A pressure welding device for connecting a pressure welding connector to the electric wire group,
Provided close to the crimping device and operate independently
A wire cutting blade, a connector supply device that supplies a pressure contact connector to the pressure contact die, and a wire group that is disposed so as to be capable of reciprocating along the wire transfer passage and that is connected to the pressure contact connector and has a predetermined length. A movable chuck that moves along the electric wire transfer path is provided, and two types of electric handles having different configurations are provided.
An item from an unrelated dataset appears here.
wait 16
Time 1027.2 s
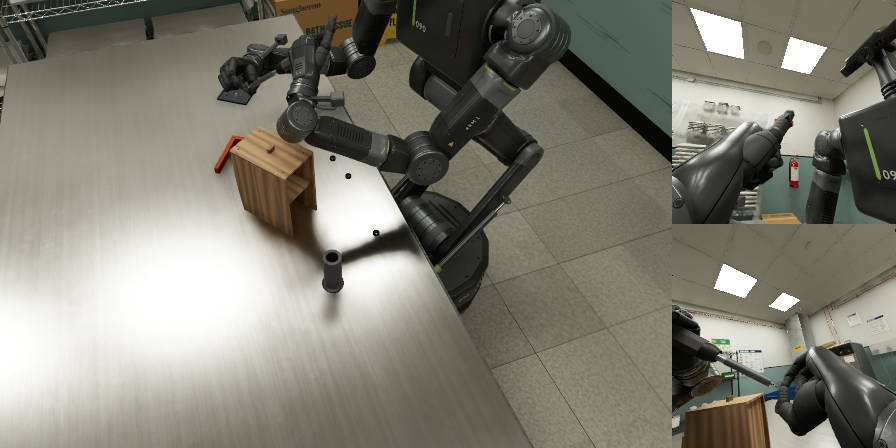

An automatic pressure welding machine capable of manufacturing a furnace , wherein the wire cutting blade is disposed between the first pressure welding punch and the pressure welding die and the second pressure welding punch and the pressure welding die of the pressure welding device. Of the pressure contact punch and the pressure contact die are arranged upside down with respect to the second pressure contact punch and the pressure contact die, and a connector for supplying a pressure contact connector to the second pressure contact die is provided.
Supplied to the chute of the feeder through the chute
Invert the press contact connector by 180 degrees and move the third press contact
A rotation assist chute configured to feed
An automatic crimping machine characterized by being installed.